Im un frangente così straordinario si dovrebbe aprire un dibattito autentico sulla dimensione nazionale di questi grandi cambiamenti, per far crescere il Paese sul tema della riconversione ecologica, rifiutando la tesi che sia materia soltanto da specialisti, quasi sempre dettata da estensori assunti nelle imprese energetiche e rivista dai loro consulenti, con l’unico obiettivo di salvaguardare l’atteggiamento conservatore di troppe aziende. Sull’energia sta avvenendo qualcosa di simile alla privatizzazione dell’acqua, che procede in sordina. Qual è la posizione del governo? Contraddire l’esito del referendum per favorire il ruolo “di mercato” che la partecipazione pubblico-privato affermerebbe definitivamente con il sostegno finanziario dei PNNR?
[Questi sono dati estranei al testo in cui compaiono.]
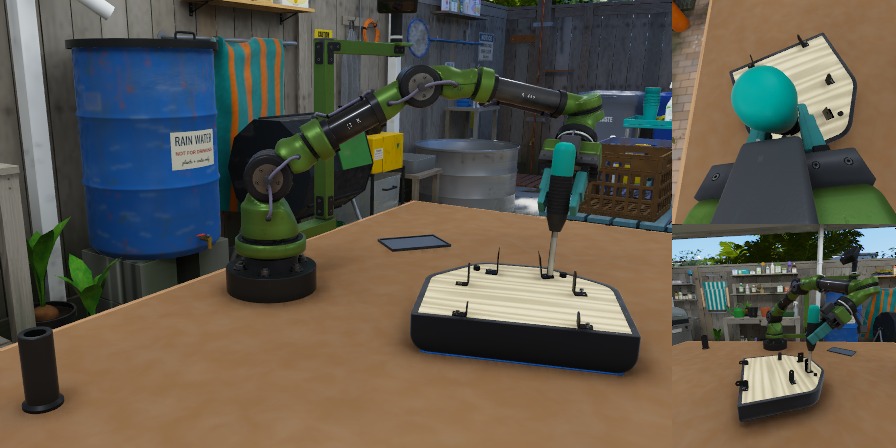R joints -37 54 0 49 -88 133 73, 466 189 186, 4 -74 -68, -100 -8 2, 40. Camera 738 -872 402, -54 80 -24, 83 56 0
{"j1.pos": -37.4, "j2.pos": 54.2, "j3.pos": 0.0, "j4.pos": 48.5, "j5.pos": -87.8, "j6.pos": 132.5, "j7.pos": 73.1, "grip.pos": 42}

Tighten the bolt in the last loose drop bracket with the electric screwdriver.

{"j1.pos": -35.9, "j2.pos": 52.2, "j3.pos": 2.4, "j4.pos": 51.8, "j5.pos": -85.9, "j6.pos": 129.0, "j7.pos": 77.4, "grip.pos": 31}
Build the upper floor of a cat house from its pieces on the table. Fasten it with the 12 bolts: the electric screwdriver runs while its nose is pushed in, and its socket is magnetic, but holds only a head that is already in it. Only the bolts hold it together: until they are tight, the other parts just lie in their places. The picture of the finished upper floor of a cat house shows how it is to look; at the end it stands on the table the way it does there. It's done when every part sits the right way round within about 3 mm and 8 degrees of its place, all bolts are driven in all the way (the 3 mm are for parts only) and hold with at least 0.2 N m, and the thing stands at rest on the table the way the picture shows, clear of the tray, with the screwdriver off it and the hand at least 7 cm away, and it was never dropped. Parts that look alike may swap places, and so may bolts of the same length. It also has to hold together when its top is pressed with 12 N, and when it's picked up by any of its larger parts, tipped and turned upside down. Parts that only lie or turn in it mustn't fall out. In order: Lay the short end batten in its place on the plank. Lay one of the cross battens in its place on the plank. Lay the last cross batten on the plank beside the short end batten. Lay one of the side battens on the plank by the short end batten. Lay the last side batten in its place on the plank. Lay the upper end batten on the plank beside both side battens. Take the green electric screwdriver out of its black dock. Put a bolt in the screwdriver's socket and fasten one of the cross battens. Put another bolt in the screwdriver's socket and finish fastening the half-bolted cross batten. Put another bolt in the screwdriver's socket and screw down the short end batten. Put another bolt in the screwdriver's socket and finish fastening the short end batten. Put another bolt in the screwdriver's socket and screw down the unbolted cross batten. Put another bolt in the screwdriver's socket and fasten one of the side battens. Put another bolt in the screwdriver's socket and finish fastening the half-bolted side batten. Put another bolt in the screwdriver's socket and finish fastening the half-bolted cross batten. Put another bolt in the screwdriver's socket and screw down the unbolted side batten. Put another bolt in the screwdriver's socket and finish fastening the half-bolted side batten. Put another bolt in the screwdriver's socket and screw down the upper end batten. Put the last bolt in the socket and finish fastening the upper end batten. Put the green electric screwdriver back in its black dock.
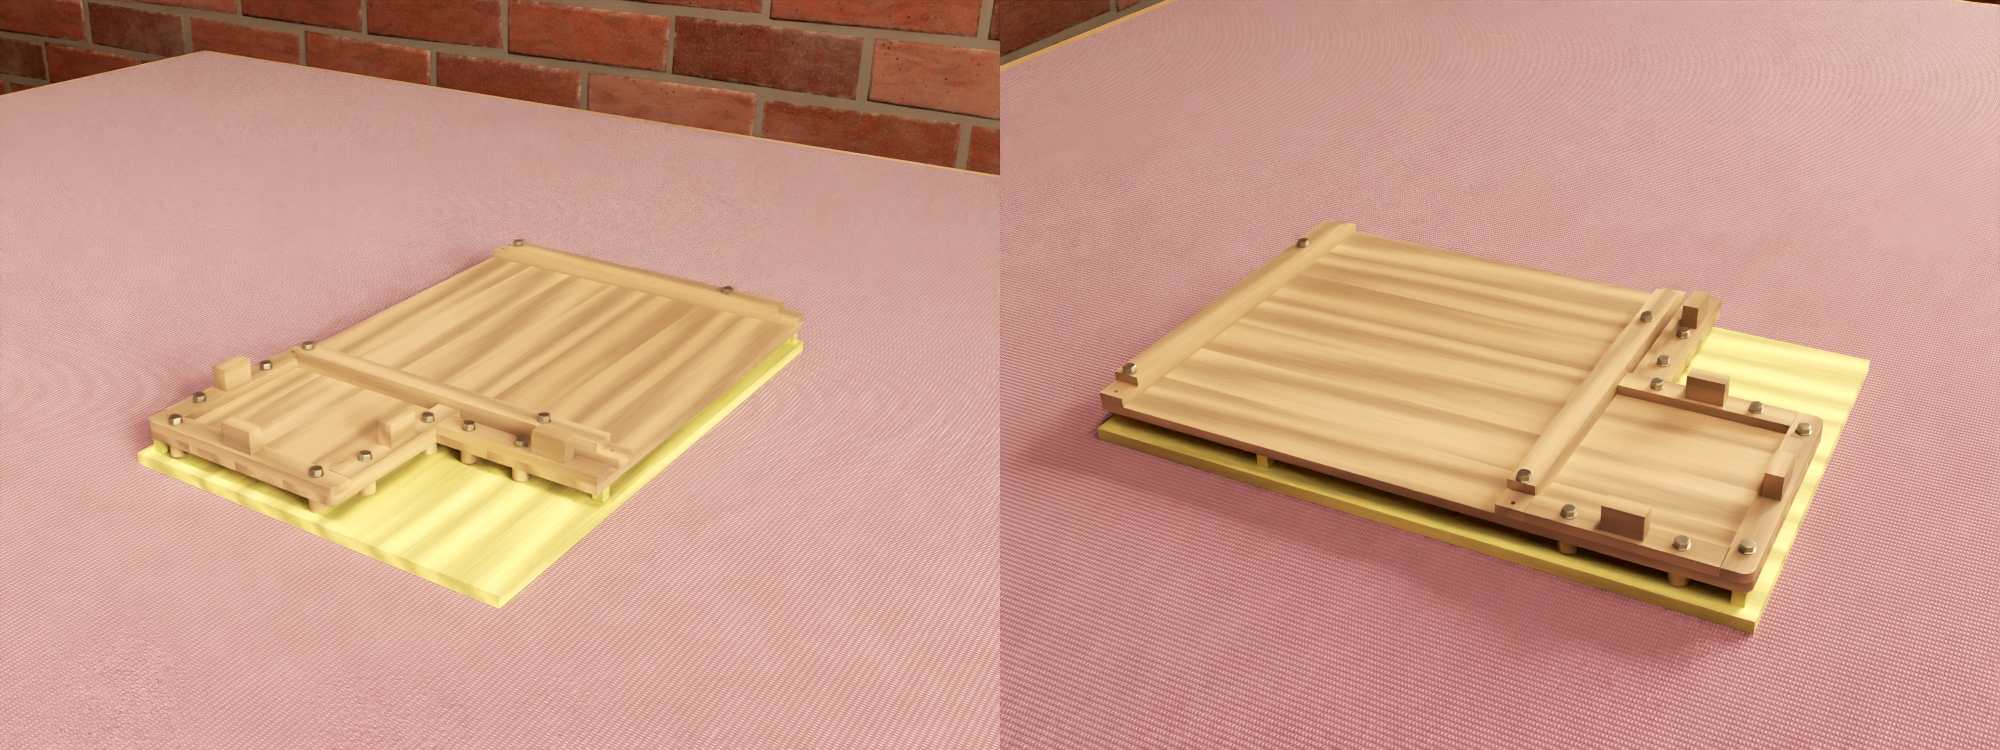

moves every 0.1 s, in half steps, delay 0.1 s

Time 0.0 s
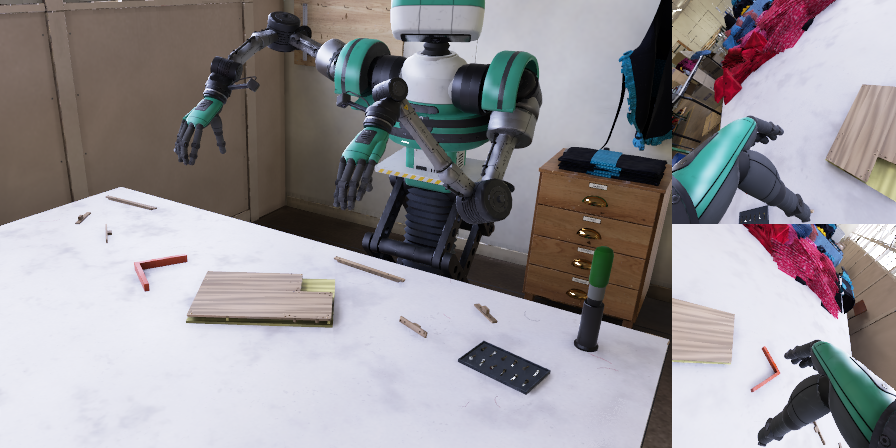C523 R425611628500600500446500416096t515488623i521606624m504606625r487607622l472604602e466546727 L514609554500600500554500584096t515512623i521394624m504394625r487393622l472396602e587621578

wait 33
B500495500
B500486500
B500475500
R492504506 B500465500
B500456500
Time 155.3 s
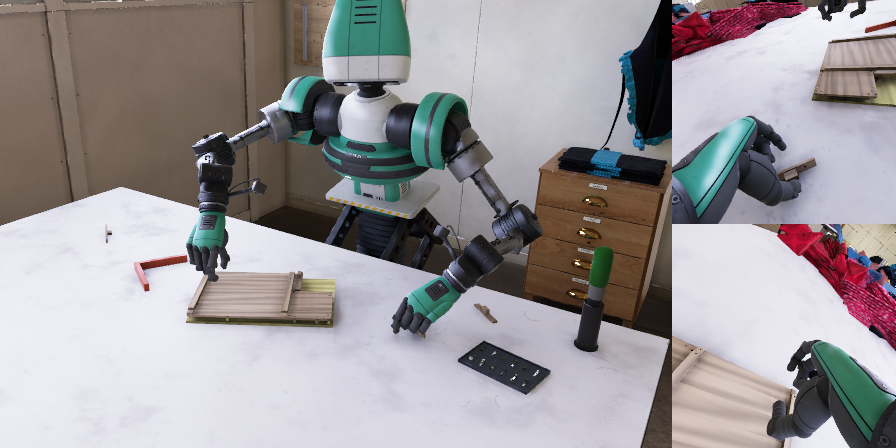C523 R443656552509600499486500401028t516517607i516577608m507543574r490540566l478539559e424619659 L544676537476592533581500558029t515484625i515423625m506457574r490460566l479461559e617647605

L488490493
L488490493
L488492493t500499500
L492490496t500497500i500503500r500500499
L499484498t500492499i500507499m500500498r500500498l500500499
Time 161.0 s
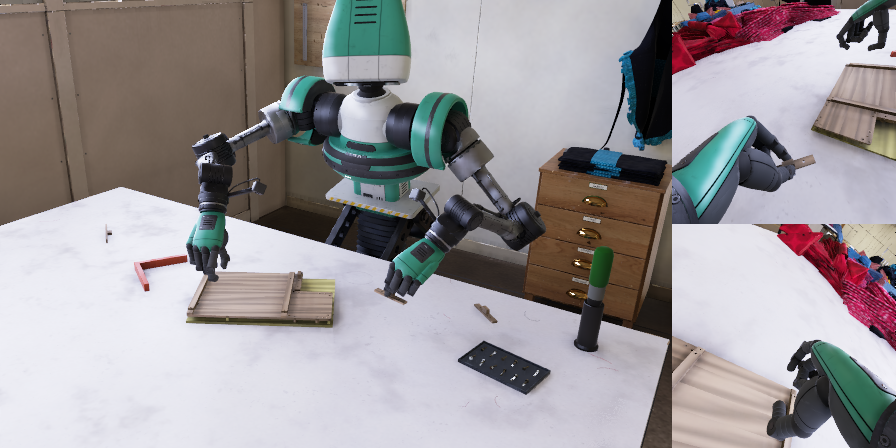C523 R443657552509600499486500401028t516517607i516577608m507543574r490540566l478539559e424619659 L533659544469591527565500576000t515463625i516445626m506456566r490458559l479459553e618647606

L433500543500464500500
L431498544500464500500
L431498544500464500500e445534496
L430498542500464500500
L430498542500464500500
Avremmo molte motivazioni, confermate da prestigiosi studi internazionali sia in campo economico che scientifico per confutare la scelta ENEL (appoggiata da ENI) su Civitavecchia. L’abbiamo già fatto in molte occasioni e rimandiamo ad esse, ma, soprattutto, vorremmo si tenesse conto della risorsa politica e democratica rappresentata dalle posizioni espresse dalle forze politiche locali e dalla società civile, dai comitati, dai Sindacati, dalle Associazioni degli artigiani e dei commercianti. 

Occorre riconoscere che si pone una questione di primordine in una fase storica straordinaria e drammatica, in cui l’emergenza si affronta se si è consapevoli che non si tratta di scegliere tra passato e futuro ma tra futuri diversi, più o meno fecondi di speranze a seconda che queste vengano partecipate e corroborate da autentica sapienza popolare. L’ENEL ha già misurato a Civitavecchia la reazione di cittadini, lavoratori e loro rappresentanze ai diktat che Tamburi ha trasmesso attraverso la pagina locale del Messaggero.

I bilanci in espansione degli enti energetici non bastano più a convincere. Ne va del futuro di generazioni e il prezzo pagato è quello di territori sottomessi e passivi, anche sul piano della ricerca, della conoscenza diffusa, dell’informazione elaborata in comune. Sotto questo profilo, preoccupano le dichiarazioni del ministro Cingolani dopo l’incontro con Symbola dell’8 Aprile. “E’ ovvio – afferma – che abbiamo un obiettivo di decarbonizzazione al 2050, e di parziale decarbonizzazione al 2030 e che dobbiamo fare il possibile per eliminare i combustibili fossili. Il Gas sarà l’ultimo a sparire perché ci consentirà di portare avanti la transizione”. In queste dichiarazioni non c’è il minimo allure della novità ecosostenibile e del ruolo di traino che dovrebbe esercitare il PNRR come ci si aspettava dal nuovo Ministro. 

In rete girano centinaia di osservazioni sul PNRR, ma non sembrano approdare ai piani alti separati, dove si parla di “robotica e fusione”, ma intanto si mantiene viva la penetrazione del gas nel nostro tessuto produttivo e manifatturiero, a discapito di una politica industriale che gareggi con Germania e Francia nella ricerca, nell’innovazione e nell’occupazione di qualità, a partire dal Mezzogiorno.

Laudato Sì, CDC e Nostra, tre associazioni di diversa ispirazione, hanno deciso in un dibattito aperto di affrontare i nodi della ecologia integrale sotto il profilo della democrazia, della giustizia sociale e dell’abbandono dei fossili: lo faranno in un webinar il 17 aprile per imprimere ai PNNR la direzione di svolta finora per nulla evidente.